Create a simple function:
# simple_function.py
def process(input):
return input.upper()
Submit the function:
pulsar-admin functions create \
--function-config-file /etc/pulsar/function-config.yaml \
--jar /opt/pulsar/examples/api-examples.jar \
--classname org.apache.pulsar.functions.api.examples.ExclamationFunction
Or via YAML configuration:
cat > /etc/pulsar/function-config.yaml <<EOF
name: ProcessOrders
namespace: company-a/production
tenant: company-a
inputs:
- persistent://company-a/production/orders
output: persistent://company-a/production/processed-orders
className: com.example.OrderProcessor
runtime: JAVA
parallelism: 4
resources:
cpu: 0.5
memory: 512
disk: 1024
EOF
pulsar-admin functions create --function-config-file /etc/pulsar/function-config.yaml
List functions:
pulsar-admin functions list --namespace company-a/production
Get function status:
pulsar-admin functions status \
--namespace company-a/production \
--function-name ProcessOrders
Monitoring and Management
Monitor Pulsar cluster health using the dashboard and command-line tools.

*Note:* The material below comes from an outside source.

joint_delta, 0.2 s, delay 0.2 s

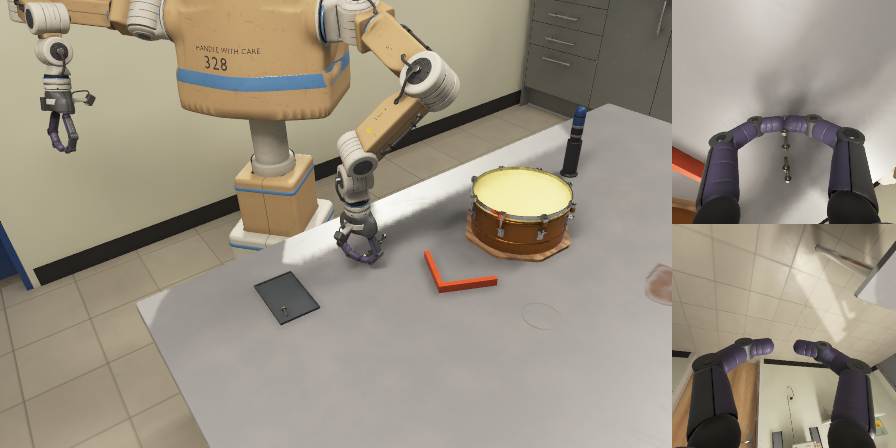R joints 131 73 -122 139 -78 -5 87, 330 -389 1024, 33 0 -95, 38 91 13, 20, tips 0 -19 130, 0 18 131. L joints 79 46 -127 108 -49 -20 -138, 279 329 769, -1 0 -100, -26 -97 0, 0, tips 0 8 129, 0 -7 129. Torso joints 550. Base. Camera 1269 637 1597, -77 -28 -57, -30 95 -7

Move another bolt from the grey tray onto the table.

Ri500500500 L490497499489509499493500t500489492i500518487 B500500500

Access the Pulsar Dashboard at http://localhost:8080 to visualize:
- Cluster topology
- Broker status
- Topic metrics
- Consumer lag
- Function execution
Monitor broker metrics:
pulsar-admin brokers stats
Check broker connectivity:
pulsar-admin brokers list --cluster pulsar-cluster
Monitor namespace usage:
pulsar-admin namespaces stats-internal company-a/production
Track consumer lag:
pulsar-admin subscriptions stats \
persistent://company-a/production/orders/order-processor
Set up Prometheus monitoring:
curl http://localhost:8080/admin/v2/broker-stats/prometheus
Troubleshooting
Check broker logs:
tail -f /var/log/pulsar/broker.log
Verify ZooKeeper connectivity:
echo ruok | nc localhost 2181
Check BookKeeper status:
pulsar-admin bookkeeper list-ledgers
pulsar-admin bookkeeper ledger info <ledger-id>
Verify cluster metadata:
pulsar-admin clusters get pulsar-cluster
Test producer/consumer:
# Producer
pulsar-client produce -m "test message" \
persistent://company-a/production/test
# Consumer
pulsar-client consume -s test-sub -n 10 \
persistent://company-a/production/test
Conclusion
Apache Pulsar provides a modern, scalable messaging platform with separation of compute and storage, multi-tenancy, and geo-replication capabilities. This guide covered standalone and cluster deployment, tenant/namespace organization, topic and subscription management, and Pulsar Functions for stream processing. For production deployments, configure proper replication factors, enable TLS encryption, set retention policies, monitor cluster health, and establish disaster recovery procedures. Pulsar's architecture makes it excellent for building resilient, globally distributed messaging systems at enterprise scale.